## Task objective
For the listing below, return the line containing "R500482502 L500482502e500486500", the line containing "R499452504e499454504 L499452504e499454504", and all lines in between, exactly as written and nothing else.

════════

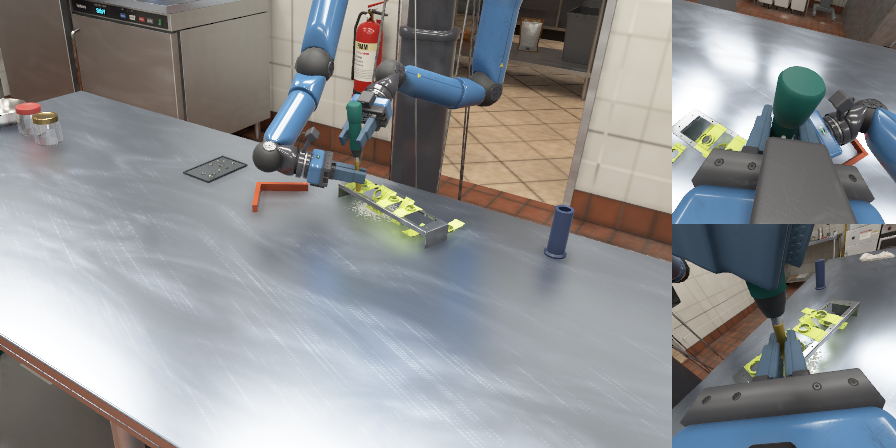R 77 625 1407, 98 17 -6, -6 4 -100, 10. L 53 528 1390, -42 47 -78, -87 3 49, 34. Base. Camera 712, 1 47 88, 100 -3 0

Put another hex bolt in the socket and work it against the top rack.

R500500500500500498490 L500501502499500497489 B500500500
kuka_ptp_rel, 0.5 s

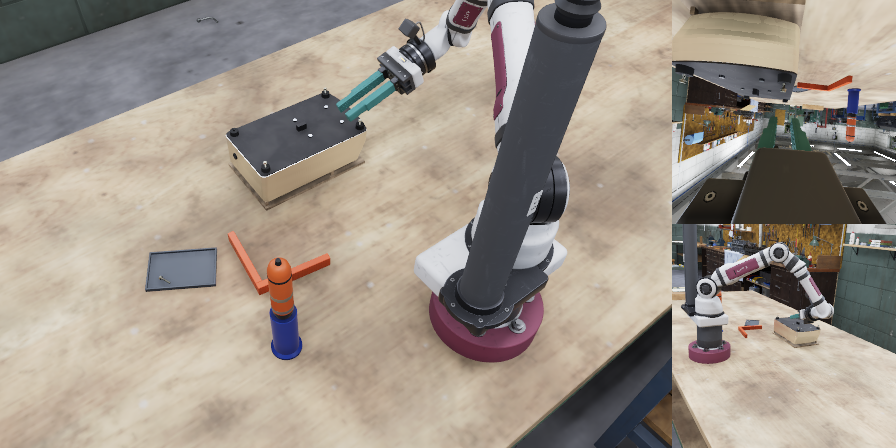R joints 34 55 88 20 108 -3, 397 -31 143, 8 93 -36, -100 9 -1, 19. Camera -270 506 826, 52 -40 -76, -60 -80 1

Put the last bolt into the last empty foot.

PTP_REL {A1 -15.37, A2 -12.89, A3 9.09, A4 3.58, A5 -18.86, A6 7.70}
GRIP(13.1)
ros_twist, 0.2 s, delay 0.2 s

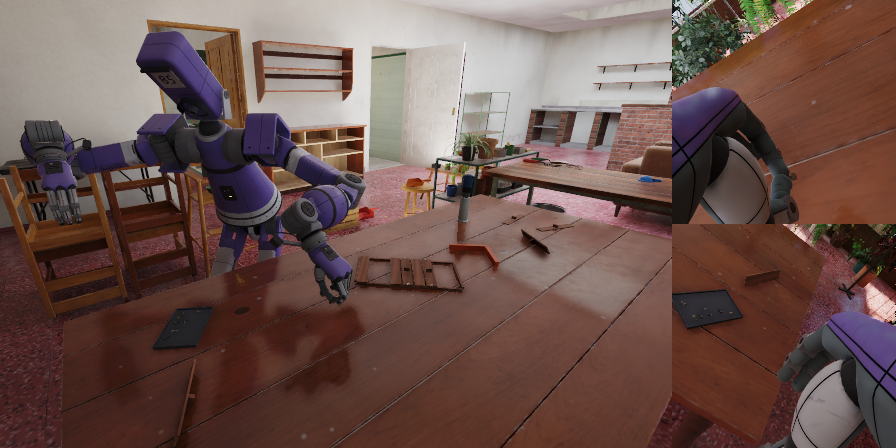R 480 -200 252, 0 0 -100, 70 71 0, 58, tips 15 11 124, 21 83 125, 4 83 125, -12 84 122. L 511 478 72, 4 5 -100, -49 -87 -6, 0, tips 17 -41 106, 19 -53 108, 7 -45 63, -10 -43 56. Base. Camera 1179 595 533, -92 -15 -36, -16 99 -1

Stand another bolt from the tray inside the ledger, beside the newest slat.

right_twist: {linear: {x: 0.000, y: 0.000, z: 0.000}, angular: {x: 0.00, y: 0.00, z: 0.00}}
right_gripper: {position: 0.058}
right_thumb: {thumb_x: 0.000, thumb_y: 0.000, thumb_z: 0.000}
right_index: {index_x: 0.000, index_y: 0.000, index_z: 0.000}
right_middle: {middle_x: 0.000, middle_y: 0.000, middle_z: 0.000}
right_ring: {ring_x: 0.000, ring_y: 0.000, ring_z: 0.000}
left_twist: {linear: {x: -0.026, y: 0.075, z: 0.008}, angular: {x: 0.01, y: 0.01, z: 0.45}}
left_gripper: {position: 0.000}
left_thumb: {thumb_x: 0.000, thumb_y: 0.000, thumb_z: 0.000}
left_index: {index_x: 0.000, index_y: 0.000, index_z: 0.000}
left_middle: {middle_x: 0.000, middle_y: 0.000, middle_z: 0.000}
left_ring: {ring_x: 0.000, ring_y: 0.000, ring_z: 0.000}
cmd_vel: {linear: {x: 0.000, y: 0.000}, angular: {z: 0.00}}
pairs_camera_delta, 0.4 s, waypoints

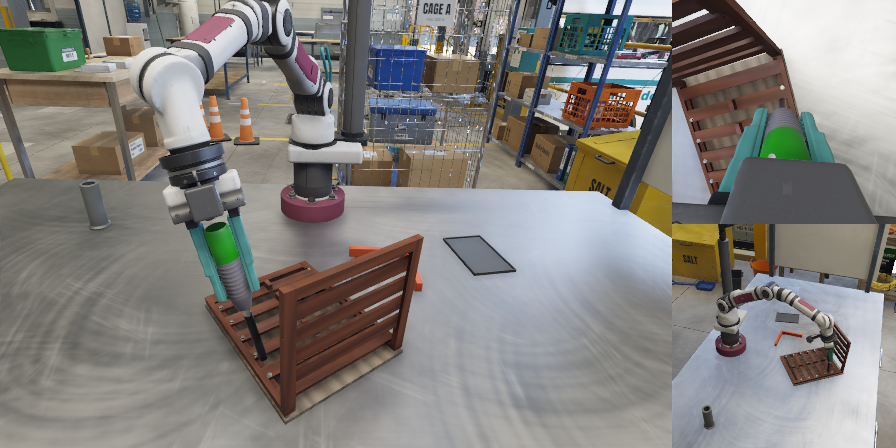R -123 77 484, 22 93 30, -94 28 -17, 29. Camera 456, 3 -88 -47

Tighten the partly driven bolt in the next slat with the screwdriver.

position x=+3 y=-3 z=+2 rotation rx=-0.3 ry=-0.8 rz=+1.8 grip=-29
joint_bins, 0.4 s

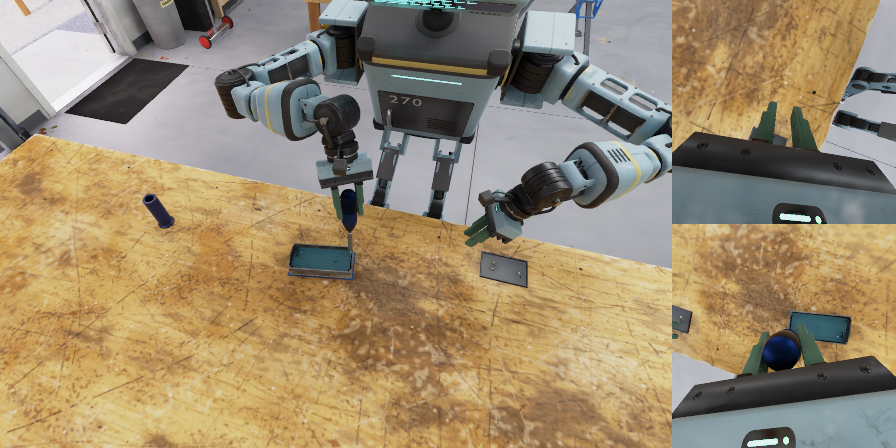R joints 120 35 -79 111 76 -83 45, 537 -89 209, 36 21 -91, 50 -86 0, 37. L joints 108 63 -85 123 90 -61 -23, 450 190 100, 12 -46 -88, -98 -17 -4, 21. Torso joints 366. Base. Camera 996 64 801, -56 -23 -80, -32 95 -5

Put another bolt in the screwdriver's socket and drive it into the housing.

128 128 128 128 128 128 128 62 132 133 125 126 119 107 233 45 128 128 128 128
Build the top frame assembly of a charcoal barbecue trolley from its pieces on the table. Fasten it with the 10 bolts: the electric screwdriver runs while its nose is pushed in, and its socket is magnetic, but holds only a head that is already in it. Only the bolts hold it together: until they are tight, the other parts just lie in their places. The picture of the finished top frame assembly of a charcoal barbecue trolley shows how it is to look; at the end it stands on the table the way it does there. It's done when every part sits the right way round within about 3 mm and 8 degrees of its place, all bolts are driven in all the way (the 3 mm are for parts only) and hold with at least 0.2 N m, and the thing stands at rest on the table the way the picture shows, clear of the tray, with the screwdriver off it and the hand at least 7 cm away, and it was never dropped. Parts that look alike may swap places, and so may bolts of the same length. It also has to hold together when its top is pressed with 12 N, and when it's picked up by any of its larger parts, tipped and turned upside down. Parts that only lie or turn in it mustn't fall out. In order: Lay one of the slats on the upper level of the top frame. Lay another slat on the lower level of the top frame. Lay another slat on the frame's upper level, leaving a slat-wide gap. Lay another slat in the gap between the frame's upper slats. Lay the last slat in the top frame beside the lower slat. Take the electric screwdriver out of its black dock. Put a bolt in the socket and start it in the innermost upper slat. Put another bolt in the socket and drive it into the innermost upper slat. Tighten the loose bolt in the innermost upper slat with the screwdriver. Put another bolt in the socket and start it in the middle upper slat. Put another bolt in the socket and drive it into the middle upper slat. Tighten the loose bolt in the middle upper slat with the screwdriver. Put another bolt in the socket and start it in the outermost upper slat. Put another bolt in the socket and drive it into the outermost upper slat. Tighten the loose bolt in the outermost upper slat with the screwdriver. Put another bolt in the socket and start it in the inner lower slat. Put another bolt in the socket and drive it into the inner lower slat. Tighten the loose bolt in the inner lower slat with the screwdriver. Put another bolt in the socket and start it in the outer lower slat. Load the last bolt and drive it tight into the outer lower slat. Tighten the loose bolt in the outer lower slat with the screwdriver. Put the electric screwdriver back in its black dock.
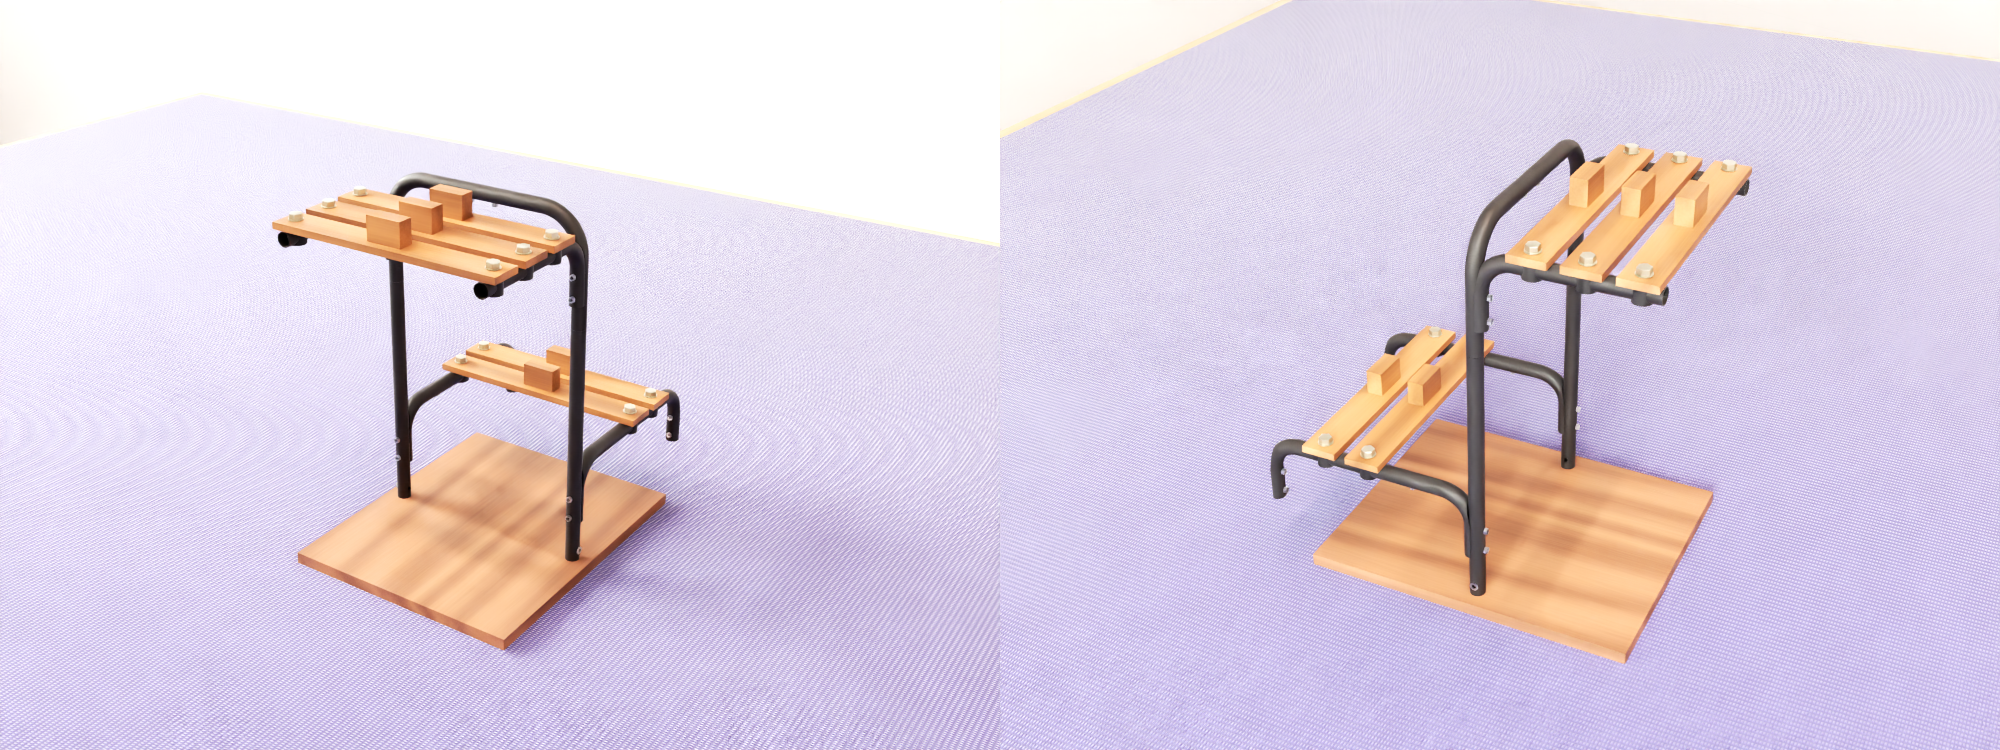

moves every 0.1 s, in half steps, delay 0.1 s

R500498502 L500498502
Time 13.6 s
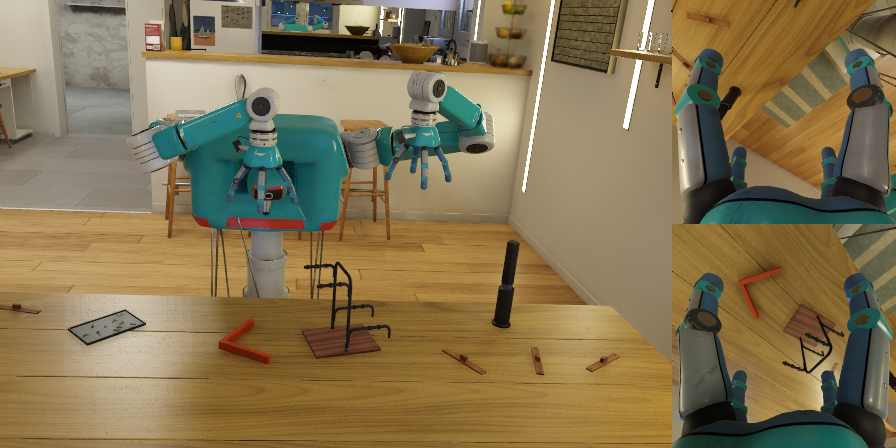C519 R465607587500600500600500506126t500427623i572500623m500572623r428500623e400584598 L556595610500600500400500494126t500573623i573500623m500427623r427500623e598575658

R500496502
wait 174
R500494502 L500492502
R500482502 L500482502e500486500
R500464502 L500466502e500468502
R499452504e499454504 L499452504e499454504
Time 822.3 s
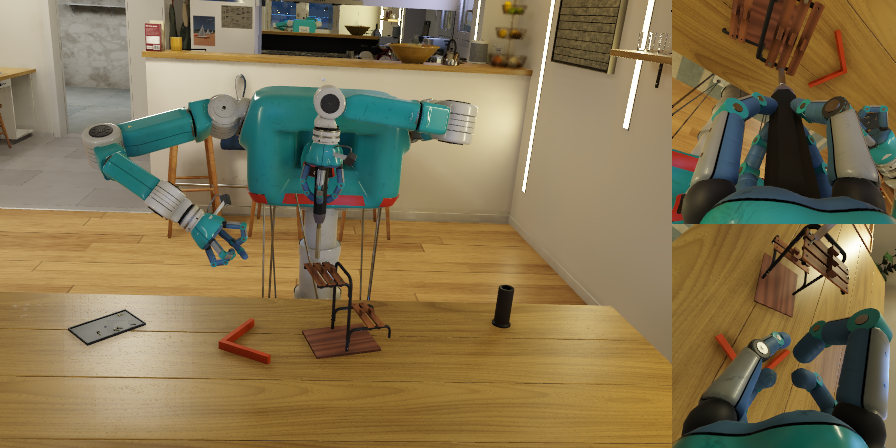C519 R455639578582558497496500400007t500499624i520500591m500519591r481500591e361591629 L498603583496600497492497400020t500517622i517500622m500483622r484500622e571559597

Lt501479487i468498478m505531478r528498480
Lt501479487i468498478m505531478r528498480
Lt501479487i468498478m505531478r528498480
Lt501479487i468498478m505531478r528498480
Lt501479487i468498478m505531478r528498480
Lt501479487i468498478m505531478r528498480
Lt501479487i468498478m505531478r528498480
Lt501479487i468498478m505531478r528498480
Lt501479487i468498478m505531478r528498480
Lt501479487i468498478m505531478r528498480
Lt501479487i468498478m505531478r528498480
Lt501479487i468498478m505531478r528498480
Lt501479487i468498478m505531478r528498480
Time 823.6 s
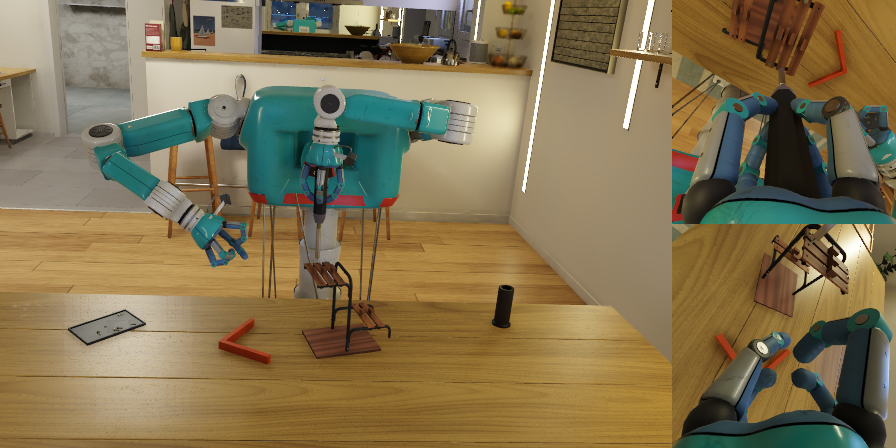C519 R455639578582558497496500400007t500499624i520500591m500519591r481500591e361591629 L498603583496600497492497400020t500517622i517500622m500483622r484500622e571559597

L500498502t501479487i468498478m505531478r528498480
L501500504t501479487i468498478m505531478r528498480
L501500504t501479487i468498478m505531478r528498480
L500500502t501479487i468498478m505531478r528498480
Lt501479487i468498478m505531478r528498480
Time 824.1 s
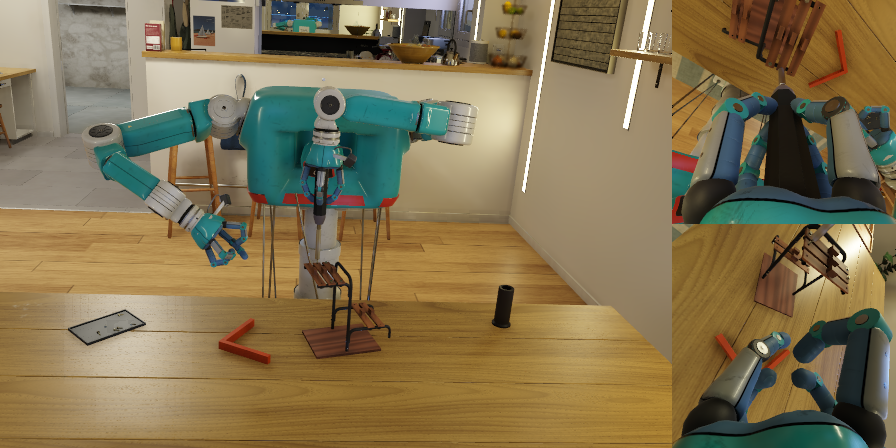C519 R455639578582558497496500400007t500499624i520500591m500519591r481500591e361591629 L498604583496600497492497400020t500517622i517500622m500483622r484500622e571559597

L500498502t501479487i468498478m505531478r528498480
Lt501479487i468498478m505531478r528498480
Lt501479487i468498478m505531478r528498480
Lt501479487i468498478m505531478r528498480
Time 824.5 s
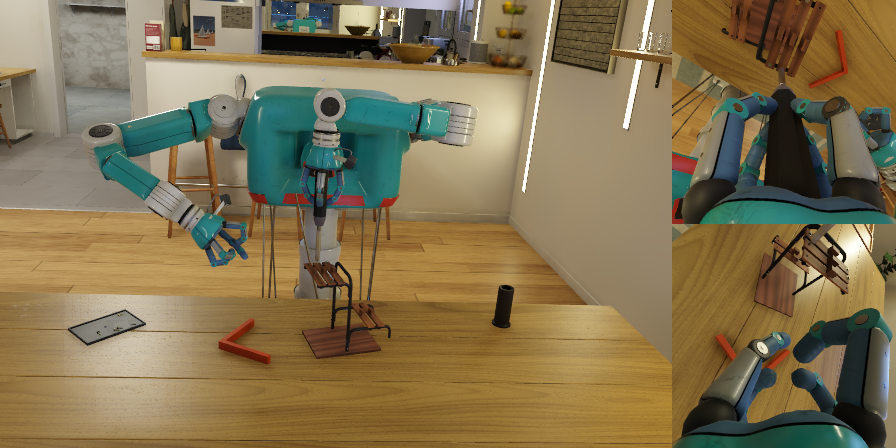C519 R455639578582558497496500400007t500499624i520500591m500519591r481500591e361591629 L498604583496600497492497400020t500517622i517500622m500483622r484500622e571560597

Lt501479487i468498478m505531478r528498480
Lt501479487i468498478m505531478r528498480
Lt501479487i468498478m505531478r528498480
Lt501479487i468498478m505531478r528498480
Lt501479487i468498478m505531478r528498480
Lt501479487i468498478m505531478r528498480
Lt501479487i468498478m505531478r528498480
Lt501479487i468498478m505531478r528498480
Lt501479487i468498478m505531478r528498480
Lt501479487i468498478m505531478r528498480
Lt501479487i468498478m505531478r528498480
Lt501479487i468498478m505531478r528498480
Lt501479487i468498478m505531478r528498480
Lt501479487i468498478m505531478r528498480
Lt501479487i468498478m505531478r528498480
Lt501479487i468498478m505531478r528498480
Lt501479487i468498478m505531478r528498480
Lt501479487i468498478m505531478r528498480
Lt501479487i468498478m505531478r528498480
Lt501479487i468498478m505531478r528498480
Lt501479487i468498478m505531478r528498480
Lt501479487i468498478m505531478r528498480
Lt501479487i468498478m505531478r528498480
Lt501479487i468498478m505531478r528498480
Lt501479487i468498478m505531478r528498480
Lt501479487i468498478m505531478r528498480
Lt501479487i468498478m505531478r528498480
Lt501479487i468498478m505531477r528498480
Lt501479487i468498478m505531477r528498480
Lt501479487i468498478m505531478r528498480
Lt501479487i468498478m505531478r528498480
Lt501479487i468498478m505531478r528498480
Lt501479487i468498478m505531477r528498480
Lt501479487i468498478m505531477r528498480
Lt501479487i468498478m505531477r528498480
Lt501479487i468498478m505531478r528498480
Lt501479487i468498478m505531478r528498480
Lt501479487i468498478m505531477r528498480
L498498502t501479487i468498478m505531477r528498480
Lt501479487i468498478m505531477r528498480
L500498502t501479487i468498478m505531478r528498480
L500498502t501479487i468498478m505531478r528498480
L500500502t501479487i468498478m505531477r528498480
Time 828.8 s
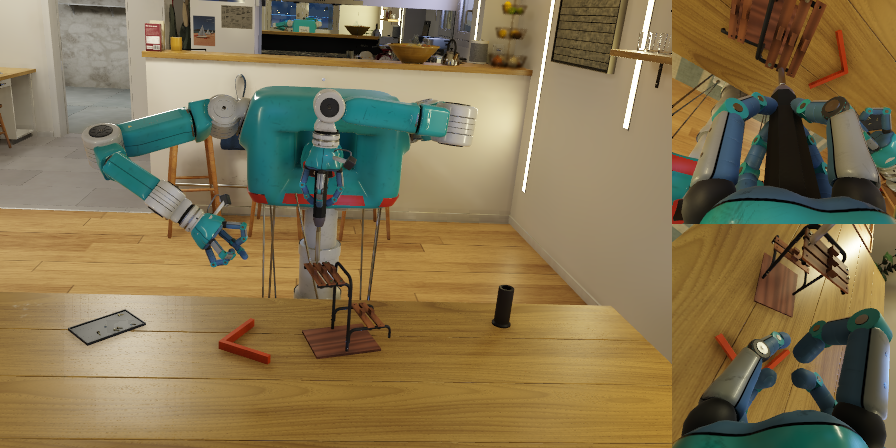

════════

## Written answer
R500482502 L500482502e500486500
R500464502 L500466502e500468502
R499452504e499454504 L499452504e499454504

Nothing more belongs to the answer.